Voicing “Angels”: Conveying Musical Experience at Windham Tolland 4-H Camp

On one particularly hot week this past July during the two-week stretch of time I planned to spend at Windham Tolland 4-H Camp, Connecticut experienced a series of hot, muggy, and exhausting days. A storm was scheduled to roll in and, accordingly, rest hour was extended to protect the campers in case of thunder or lightning. Lightning indeed struck, and not just from the sky. Since Heather (the camp director) was in need of some much-deserved rest, her sister J (short for Jessica) was in charge. J is incredibly good with campers and adults alike. She knows how to keep people occupied, calm, and happy, regardless of their age. Which is why you can imagine my mild panic when she left Adam (another counselor) and I with fifty or so day-campers in the sports room while she managed the overnighters as the storm was passing.  Thunder was booming, lights were flickering, children were dispersing, and plastic beads were flying. I was desperately trying to reconnect a DVD player to sedate the children with mindless entertainment while Adam was on a walkie-talkie insisting that we needed immediate assistance. Fortunately, it all ended well. In response to my accusation that J had left us for hours to fend for ourselves, J maintained that she was only gone for half an hour.

So the storm hit, as did the chaos of 150 panic-stricken and/or excited campers. When the storm lifted, leaving the trees dense with fresh water and the ground heavily saturated with the much-needed sustenance, camp was as alive as ever. The extended rest and the excitement of the storm exploded in the voices of campers eager to tell one another what they did during the extended cabin time. Dinner was buzzing with conversations, songs, and the occasional spirit chant or rhythmic fist pounding over a meal of chicken Parmesan and spaghetti. Following dinner was another lively activity requiring campers to run around the campgrounds from station to station, meeting challenges and completing tasks.

I tell this story for one purpose: to juxtapose it against the highly unlikely occurrence that follows every evening program in the middle of a noisy camp settled in an otherwise lonely woods. Camp is a bustle all day, writhing with movement and bursting with sound. But at this one moment all campers cross arms and join hands, forming a ring. Not another soul wanders the grounds, swims in the lake, or searches for chocolate milk in the dining hall freezers. All energy comes to this one place, and for one moment, there is silence. Then the first voice begins the evening song “Angels” and the other campers timidly and softly sing along. This evening moment is a time of calm, of quiet, of reflection and introspection. The circle gently sways from side to side. Camper shoulders brush the waists of counselors as they collectively sing:


All night, all day, angels watchin’ over me, my Lord.
All night, all day, angels watchin’ over me.

Now I lay me down to sleep,
Oh Lord, the Angels watchin’ over me, my Lord.
Pray the Lord my soul to keep,
Angels watchin’ over me.

All night, all day, angels watchin’ over me, my Lord.
All night, all day, angels watchin’ over me.

If I die before I wake,
oh Lord, the angels watchin’ over me, my Lord.
Praise the Lord my soul to take,
Angels watchin’ over me.

All night, all day, angels watchin’ over me, my Lord.
All night, all day, angels watchin’ over me.
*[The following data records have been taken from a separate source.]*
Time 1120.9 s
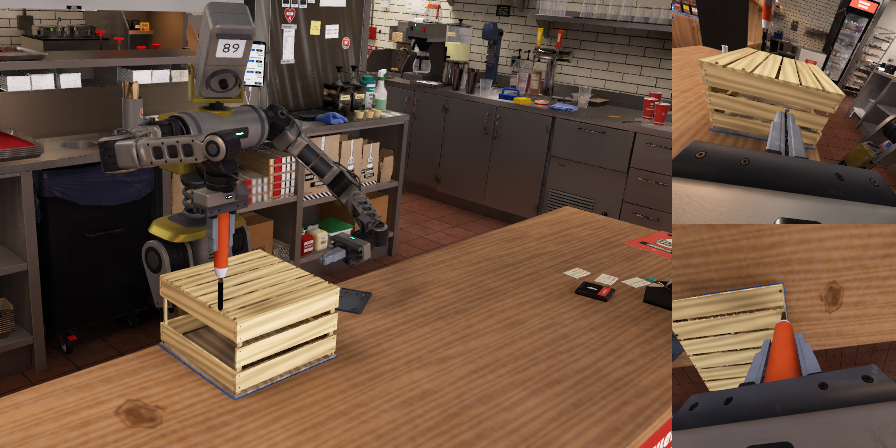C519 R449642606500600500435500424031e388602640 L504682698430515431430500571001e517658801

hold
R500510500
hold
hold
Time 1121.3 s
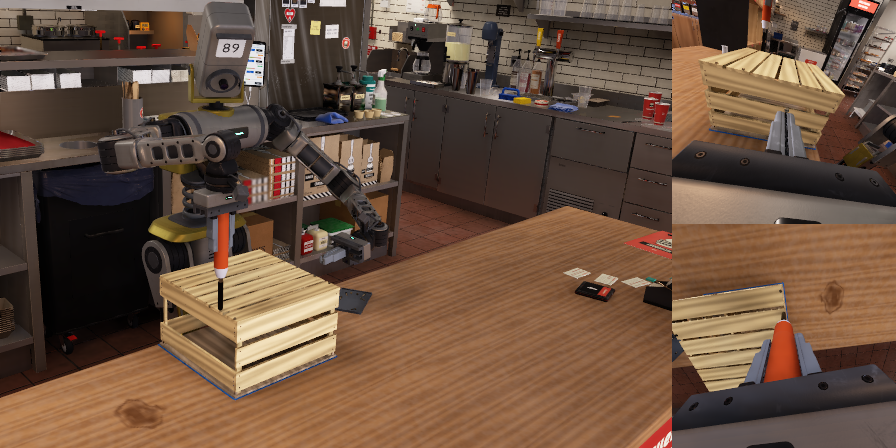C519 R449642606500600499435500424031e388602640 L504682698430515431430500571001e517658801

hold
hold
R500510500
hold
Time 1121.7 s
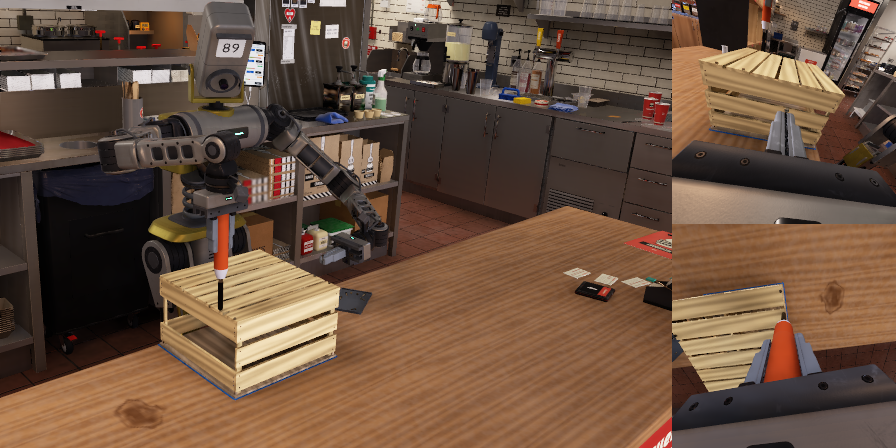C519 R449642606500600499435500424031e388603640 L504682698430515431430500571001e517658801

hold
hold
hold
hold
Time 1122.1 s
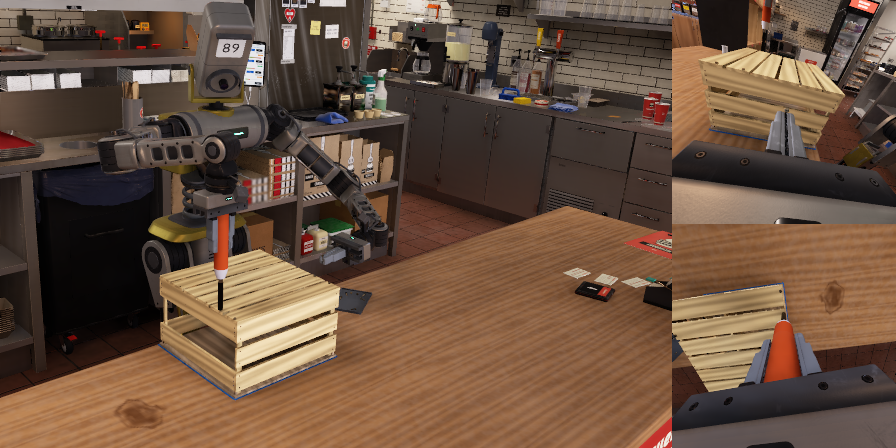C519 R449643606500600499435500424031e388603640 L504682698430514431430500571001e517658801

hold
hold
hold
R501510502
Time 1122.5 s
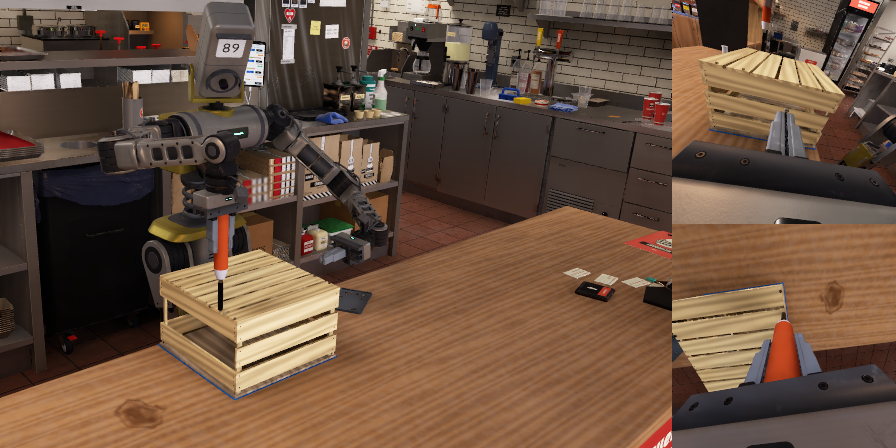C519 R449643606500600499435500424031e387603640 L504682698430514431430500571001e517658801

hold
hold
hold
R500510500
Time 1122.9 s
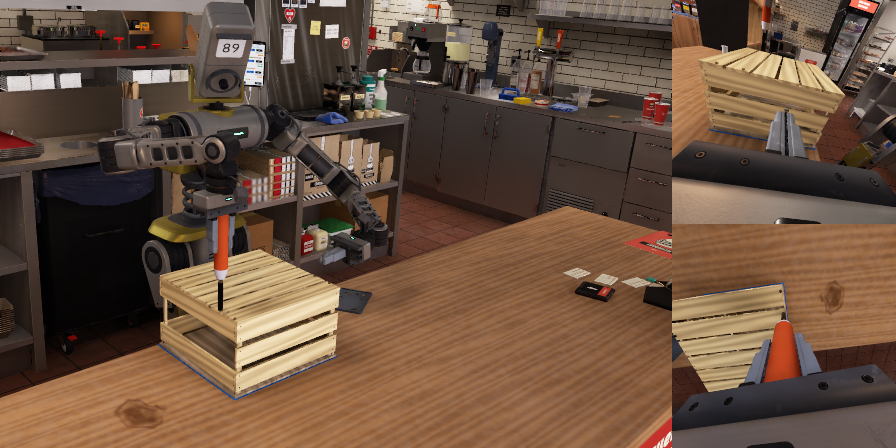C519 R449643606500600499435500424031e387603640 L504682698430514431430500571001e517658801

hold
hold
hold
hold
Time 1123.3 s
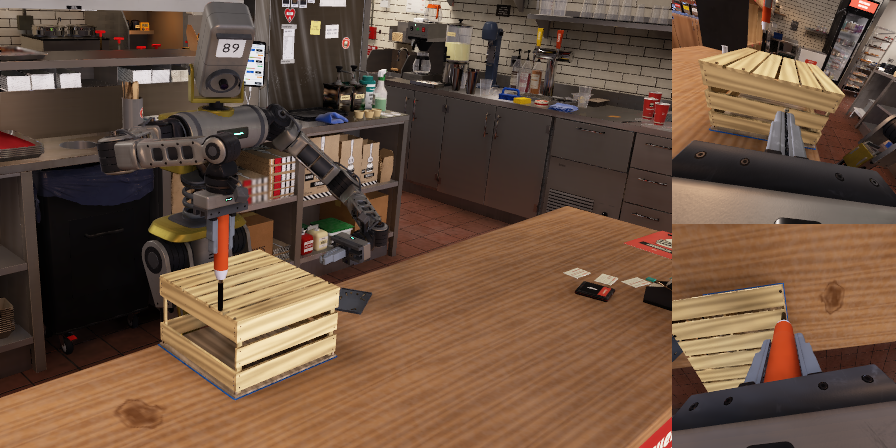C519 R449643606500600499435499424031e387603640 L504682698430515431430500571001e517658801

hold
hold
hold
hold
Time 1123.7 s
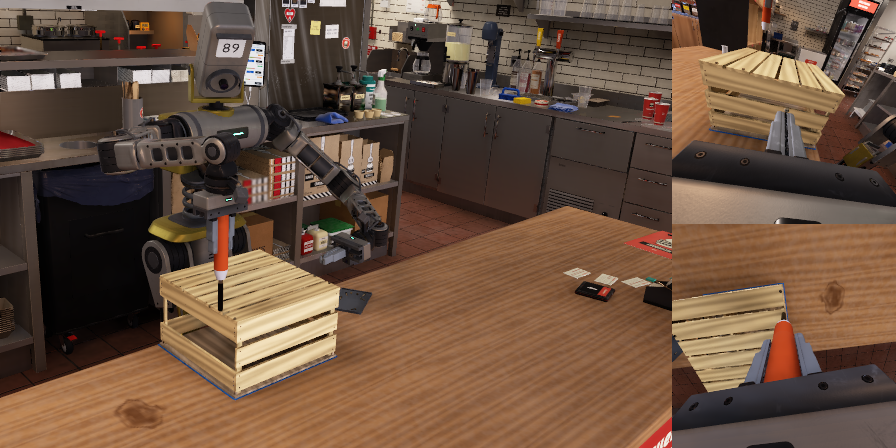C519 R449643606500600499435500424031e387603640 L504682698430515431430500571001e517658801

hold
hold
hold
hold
Day is done, gone the sun,
From the lakes, from the hills, from the sky.
All is well, safely rest. God is nigh.

(Spoken by individuals over humming of the melody:)
I pledge my head to clearer thinking,
my heart to greater loyalty,
my hands to larger service,
and my health to better living.
For my club, my community,
My country, and my world.



And the precious delicacy of the moment is shattered by a cacophony of young voices shouting in search of their counselors, of staff members trying to assemble their kids, of teen leaders looking for instructions for their evening training, of sneezes that had been held in until the end of the song, itches that needed immediate attention and thorough scratching. The exquisite moment collapses into a whirlwind of movement and noise that typifies the camp environment.

Soon the outdoor amphitheater was empty. All that was left was the late mist hovering after the day’s storm, the echoes of voices running through the camp grounds, and the memory of a moment when everything stopped and 150 otherwise rambunctious, boisterous kids sincerely pledged themselves to the 4-H ideals and sang about the evening angels.
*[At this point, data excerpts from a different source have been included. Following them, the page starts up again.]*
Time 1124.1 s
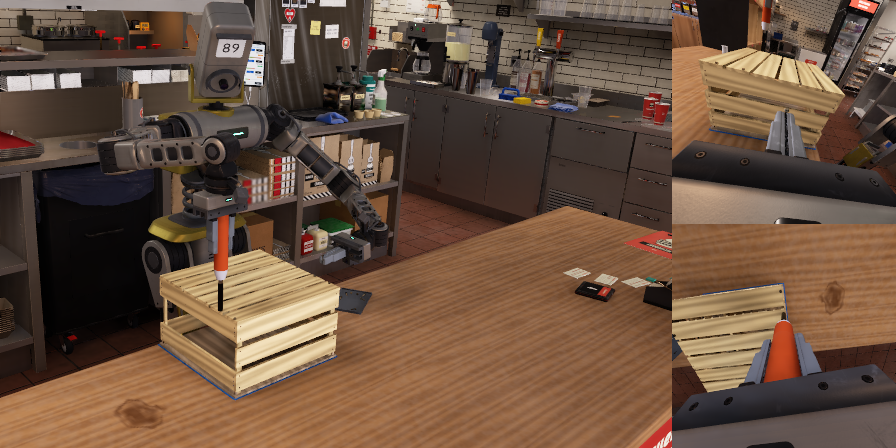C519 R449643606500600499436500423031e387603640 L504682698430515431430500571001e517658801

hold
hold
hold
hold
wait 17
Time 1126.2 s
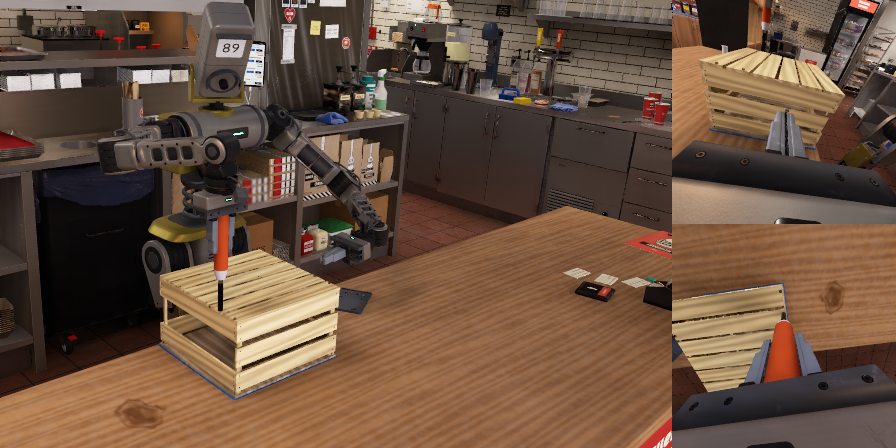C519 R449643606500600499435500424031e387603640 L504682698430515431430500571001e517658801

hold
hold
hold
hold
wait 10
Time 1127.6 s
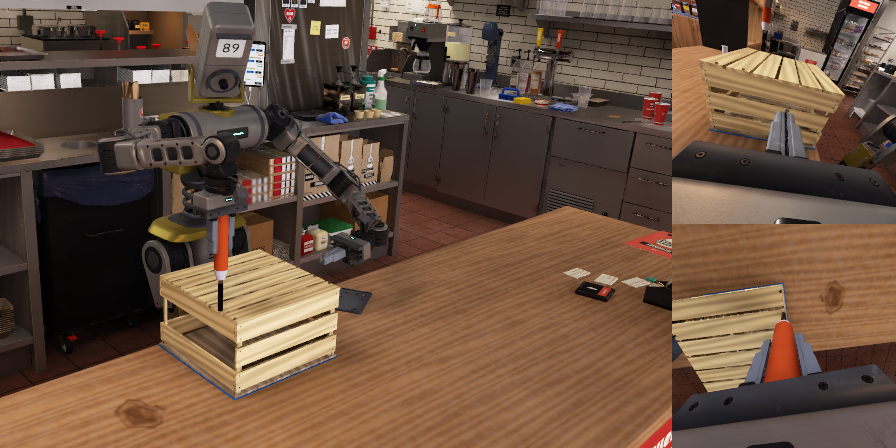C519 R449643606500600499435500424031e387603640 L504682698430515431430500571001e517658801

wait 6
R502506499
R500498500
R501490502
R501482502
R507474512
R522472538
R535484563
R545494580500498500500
Storytelling (a well-known camp tradition and crucial factor in the transmission of cultural memory at camp) seems appropriate to represent my musical camp experiences. However, smoothly merging narratives (like the one in this post) with theory in a way that satisfies standards of academic writing is a difficult task. Now as the time of grant paper writing is upon me, I face a battle between my roles as both ethnomusicologist and WT4H camper. I struggle to form a mode of presentation that conveys the zany and surprisingly emotive character of “camp-ness” and of the child psyche in an academic way. As a budding scholar, one with little fieldwork experience and an artistic impression of the world, I now find myself in a pickle. How to unite two entities that seem so dissimilar? For this reason, I am humbled by my first fieldwork experience. Though the inexplicable depth and beauty of camp have presented a stylistic challenge, I am excited to explore some creative ethnographic approaches.